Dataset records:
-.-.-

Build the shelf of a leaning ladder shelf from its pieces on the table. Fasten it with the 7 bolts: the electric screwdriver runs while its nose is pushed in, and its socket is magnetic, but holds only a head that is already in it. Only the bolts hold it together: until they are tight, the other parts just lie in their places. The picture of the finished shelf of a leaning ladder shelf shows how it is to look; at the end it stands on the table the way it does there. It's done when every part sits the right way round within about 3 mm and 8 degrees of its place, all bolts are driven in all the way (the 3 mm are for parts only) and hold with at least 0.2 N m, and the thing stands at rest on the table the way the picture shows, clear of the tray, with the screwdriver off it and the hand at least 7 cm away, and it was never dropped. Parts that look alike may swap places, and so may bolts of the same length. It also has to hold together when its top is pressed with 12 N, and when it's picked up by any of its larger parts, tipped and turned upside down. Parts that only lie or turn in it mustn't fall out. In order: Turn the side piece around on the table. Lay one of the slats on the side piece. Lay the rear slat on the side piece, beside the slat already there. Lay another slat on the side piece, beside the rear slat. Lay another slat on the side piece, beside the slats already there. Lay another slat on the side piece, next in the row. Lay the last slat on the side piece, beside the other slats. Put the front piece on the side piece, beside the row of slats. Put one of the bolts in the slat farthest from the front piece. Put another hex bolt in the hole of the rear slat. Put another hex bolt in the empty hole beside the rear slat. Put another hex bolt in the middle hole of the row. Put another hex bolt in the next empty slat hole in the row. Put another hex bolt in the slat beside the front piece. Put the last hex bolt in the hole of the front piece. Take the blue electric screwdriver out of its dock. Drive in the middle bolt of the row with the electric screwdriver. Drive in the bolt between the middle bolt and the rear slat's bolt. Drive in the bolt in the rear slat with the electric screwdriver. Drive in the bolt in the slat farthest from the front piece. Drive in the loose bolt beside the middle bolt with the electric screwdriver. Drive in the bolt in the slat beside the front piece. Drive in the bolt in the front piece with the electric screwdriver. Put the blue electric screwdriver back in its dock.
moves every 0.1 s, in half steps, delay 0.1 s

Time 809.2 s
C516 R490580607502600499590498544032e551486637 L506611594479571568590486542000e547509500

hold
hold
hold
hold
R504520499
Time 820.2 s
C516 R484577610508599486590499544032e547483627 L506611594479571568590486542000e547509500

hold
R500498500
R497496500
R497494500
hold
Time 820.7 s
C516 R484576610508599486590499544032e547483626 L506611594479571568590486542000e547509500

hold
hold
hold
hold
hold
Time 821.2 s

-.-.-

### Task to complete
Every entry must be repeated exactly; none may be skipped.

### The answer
Build the shelf of a leaning ladder shelf from its pieces on the table. Fasten it with the 7 bolts: the electric screwdriver runs while its nose is pushed in, and its socket is magnetic, but holds only a head that is already in it. Only the bolts hold it together: until they are tight, the other parts just lie in their places. The picture of the finished shelf of a leaning ladder shelf shows how it is to look; at the end it stands on the table the way it does there. It's done when every part sits the right way round within about 3 mm and 8 degrees of its place, all bolts are driven in all the way (the 3 mm are for parts only) and hold with at least 0.2 N m, and the thing stands at rest on the table the way the picture shows, clear of the tray, with the screwdriver off it and the hand at least 7 cm away, and it was never dropped. Parts that look alike may swap places, and so may bolts of the same length. It also has to hold together when its top is pressed with 12 N, and when it's picked up by any of its larger parts, tipped and turned upside down. Parts that only lie or turn in it mustn't fall out. In order: Turn the side piece around on the table. Lay one of the slats on the side piece. Lay the rear slat on the side piece, beside the slat already there. Lay another slat on the side piece, beside the rear slat. Lay another slat on the side piece, beside the slats already there. Lay another slat on the side piece, next in the row. Lay the last slat on the side piece, beside the other slats. Put the front piece on the side piece, beside the row of slats. Put one of the bolts in the slat farthest from the front piece. Put another hex bolt in the hole of the rear slat. Put another hex bolt in the empty hole beside the rear slat. Put another hex bolt in the middle hole of the row. Put another hex bolt in the next empty slat hole in the row. Put another hex bolt in the slat beside the front piece. Put the last hex bolt in the hole of the front piece. Take the blue electric screwdriver out of its dock. Drive in the middle bolt of the row with the electric screwdriver. Drive in the bolt between the middle bolt and the rear slat's bolt. Drive in the bolt in the rear slat with the electric screwdriver. Drive in the bolt in the slat farthest from the front piece. Drive in the loose bolt beside the middle bolt with the electric screwdriver. Drive in the bolt in the slat beside the front piece. Drive in the bolt in the front piece with the electric screwdriver. Put the blue electric screwdriver back in its dock.
moves every 0.1 s, in half steps, delay 0.1 s

Time 809.2 s
C516 R490580607502600499590498544032e551486637 L506611594479571568590486542000e547509500

hold
hold
hold
hold
R504520499
Time 820.2 s
C516 R484577610508599486590499544032e547483627 L506611594479571568590486542000e547509500

hold
R500498500
R497496500
R497494500
hold
Time 820.7 s
C516 R484576610508599486590499544032e547483626 L506611594479571568590486542000e547509500

hold
hold
hold
hold
hold
Time 821.2 s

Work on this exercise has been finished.